Large Language Model as Universal Retriever in Industrial-Scale Recommender System
Junguang Jiang, Yanwen Huang, Bin Liu, Xiaoyu Kong, Xinhang Li, Ziru Xu, Han Zhu, Jian Xu, Bo Zheng
TL;DR
This work introduces the Universal Retrieval Model (URM), an LLM-based generative retrieval framework that unifies multiple retrieval objectives into a single input-output system. It enhances expressiveness through multi-query representations, improves learnability and transferability with a W=UV^T matrix decomposition, and reduces inference cost via probabilistic sampling and efficient ANN-based neighbor exploration. The approach demonstrates strong offline performance on public and industrial datasets and delivers online gains, including a 3.01% revenue increase, while maintaining tens-of-milliseconds latency. URM’s ability to adapt to various objectives and even unseen tasks underscores the potential of LLMs as universal retrievers in large-scale recommender systems. Practical deployment considerations and ablations indicate a robust, scalable pathway for industry adoption and future extension to broader objective spaces.
Abstract
In real-world recommender systems, different retrieval objectives are typically addressed using task-specific datasets with carefully designed model architectures. We demonstrate that Large Language Models (LLMs) can function as universal retrievers, capable of handling multiple objectives within a generative retrieval framework. To model complex user-item relationships within generative retrieval, we propose multi-query representation.
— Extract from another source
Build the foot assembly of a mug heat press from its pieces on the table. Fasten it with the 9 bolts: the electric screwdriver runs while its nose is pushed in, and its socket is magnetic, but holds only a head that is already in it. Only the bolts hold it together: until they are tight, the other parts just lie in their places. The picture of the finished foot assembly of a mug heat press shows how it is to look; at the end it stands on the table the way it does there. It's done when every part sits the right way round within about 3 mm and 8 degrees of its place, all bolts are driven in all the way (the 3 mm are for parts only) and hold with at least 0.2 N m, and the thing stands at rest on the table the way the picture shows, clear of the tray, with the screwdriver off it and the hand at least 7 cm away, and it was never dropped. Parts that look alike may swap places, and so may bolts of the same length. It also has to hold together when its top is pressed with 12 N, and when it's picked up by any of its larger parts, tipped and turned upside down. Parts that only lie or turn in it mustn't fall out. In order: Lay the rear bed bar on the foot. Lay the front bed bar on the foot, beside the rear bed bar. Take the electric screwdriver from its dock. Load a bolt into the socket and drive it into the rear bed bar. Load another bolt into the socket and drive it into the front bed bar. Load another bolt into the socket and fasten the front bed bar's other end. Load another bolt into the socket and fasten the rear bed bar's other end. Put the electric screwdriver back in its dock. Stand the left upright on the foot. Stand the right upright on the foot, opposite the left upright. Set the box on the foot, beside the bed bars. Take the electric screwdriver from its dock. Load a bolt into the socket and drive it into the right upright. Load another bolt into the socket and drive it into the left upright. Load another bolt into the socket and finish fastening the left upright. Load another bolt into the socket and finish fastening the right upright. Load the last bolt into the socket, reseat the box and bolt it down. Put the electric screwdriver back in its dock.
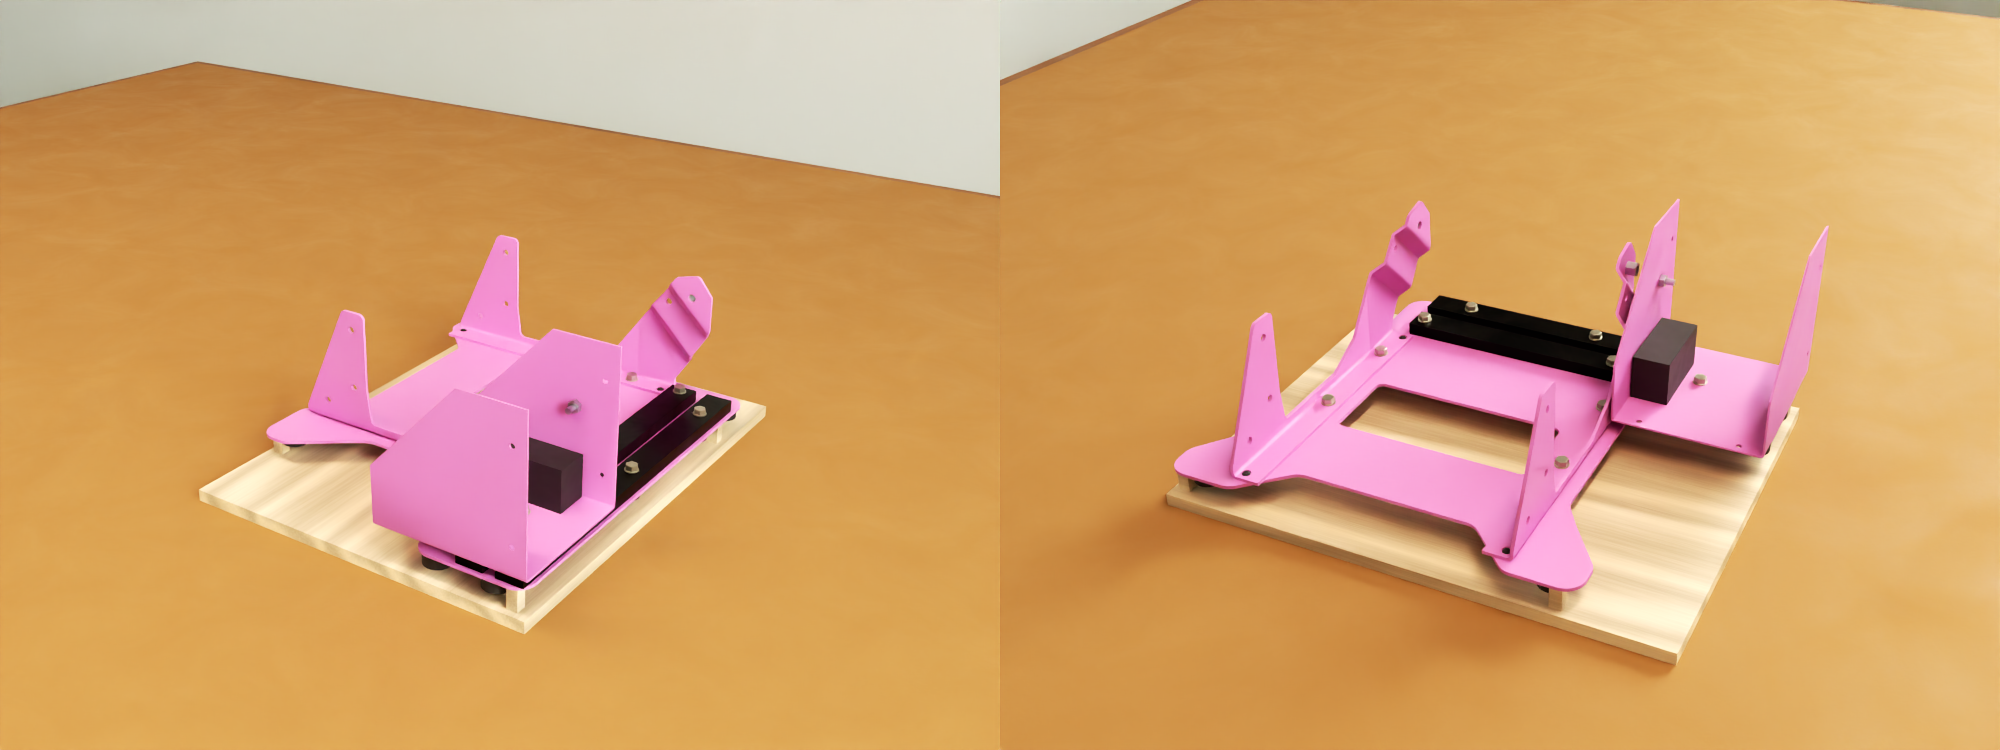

To address the challenge of extremely large candidate sets in industrial recommender systems, we introduce matrix decomposition to boost model learnability, discriminability, and transferability, and we incorporate probabilistic sampling to reduce computation costs. Finally, our Universal Retrieval Model (URM) can adaptively generate a set from tens of millions of candidates based on arbitrary given objective while keeping the latency within tens of milliseconds. Applied to industrial-scale data, URM outperforms expert models elaborately designed for different retrieval objectives on offline experiments and significantly improves the core metric of online advertising platform by $3\%$.